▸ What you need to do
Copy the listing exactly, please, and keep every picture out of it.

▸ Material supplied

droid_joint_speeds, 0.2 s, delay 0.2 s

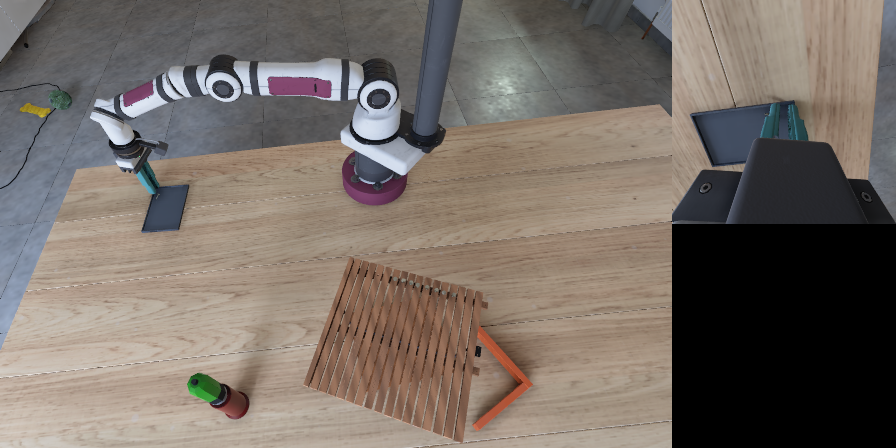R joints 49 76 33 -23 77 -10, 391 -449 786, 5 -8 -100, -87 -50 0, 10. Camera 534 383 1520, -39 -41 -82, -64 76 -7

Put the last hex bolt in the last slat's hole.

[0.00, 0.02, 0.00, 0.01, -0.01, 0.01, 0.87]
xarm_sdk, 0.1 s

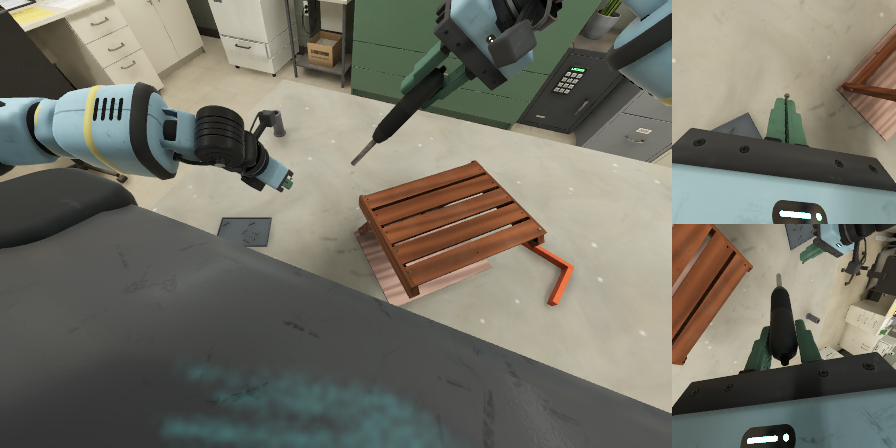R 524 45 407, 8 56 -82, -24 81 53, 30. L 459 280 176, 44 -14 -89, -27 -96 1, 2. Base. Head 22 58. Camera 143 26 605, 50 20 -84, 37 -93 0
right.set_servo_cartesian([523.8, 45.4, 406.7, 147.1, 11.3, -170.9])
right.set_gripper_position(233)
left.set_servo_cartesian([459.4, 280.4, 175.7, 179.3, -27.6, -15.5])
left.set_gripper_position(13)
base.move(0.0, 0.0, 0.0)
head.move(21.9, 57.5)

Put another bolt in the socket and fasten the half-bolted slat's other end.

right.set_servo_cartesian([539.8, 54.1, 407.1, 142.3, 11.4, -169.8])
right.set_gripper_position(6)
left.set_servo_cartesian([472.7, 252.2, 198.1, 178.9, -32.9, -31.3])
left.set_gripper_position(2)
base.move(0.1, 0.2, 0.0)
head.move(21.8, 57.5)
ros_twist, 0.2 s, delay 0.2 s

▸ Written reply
droid_joint_speeds, 0.2 s, delay 0.2 s

R joints 49 76 33 -23 77 -10, 391 -449 786, 5 -8 -100, -87 -50 0, 10. Camera 534 383 1520, -39 -41 -82, -64 76 -7

Put the last hex bolt in the last slat's hole.

[0.00, 0.02, 0.00, 0.01, -0.01, 0.01, 0.87]
xarm_sdk, 0.1 s

R 524 45 407, 8 56 -82, -24 81 53, 30. L 459 280 176, 44 -14 -89, -27 -96 1, 2. Base. Head 22 58. Camera 143 26 605, 50 20 -84, 37 -93 0
right.set_servo_cartesian([523.8, 45.4, 406.7, 147.1, 11.3, -170.9])
right.set_gripper_position(233)
left.set_servo_cartesian([459.4, 280.4, 175.7, 179.3, -27.6, -15.5])
left.set_gripper_position(13)
base.move(0.0, 0.0, 0.0)
head.move(21.9, 57.5)

Put another bolt in the socket and fasten the half-bolted slat's other end.

right.set_servo_cartesian([539.8, 54.1, 407.1, 142.3, 11.4, -169.8])
right.set_gripper_position(6)
left.set_servo_cartesian([472.7, 252.2, 198.1, 178.9, -32.9, -31.3])
left.set_gripper_position(2)
base.move(0.1, 0.2, 0.0)
head.move(21.8, 57.5)
ros_twist, 0.2 s, delay 0.2 s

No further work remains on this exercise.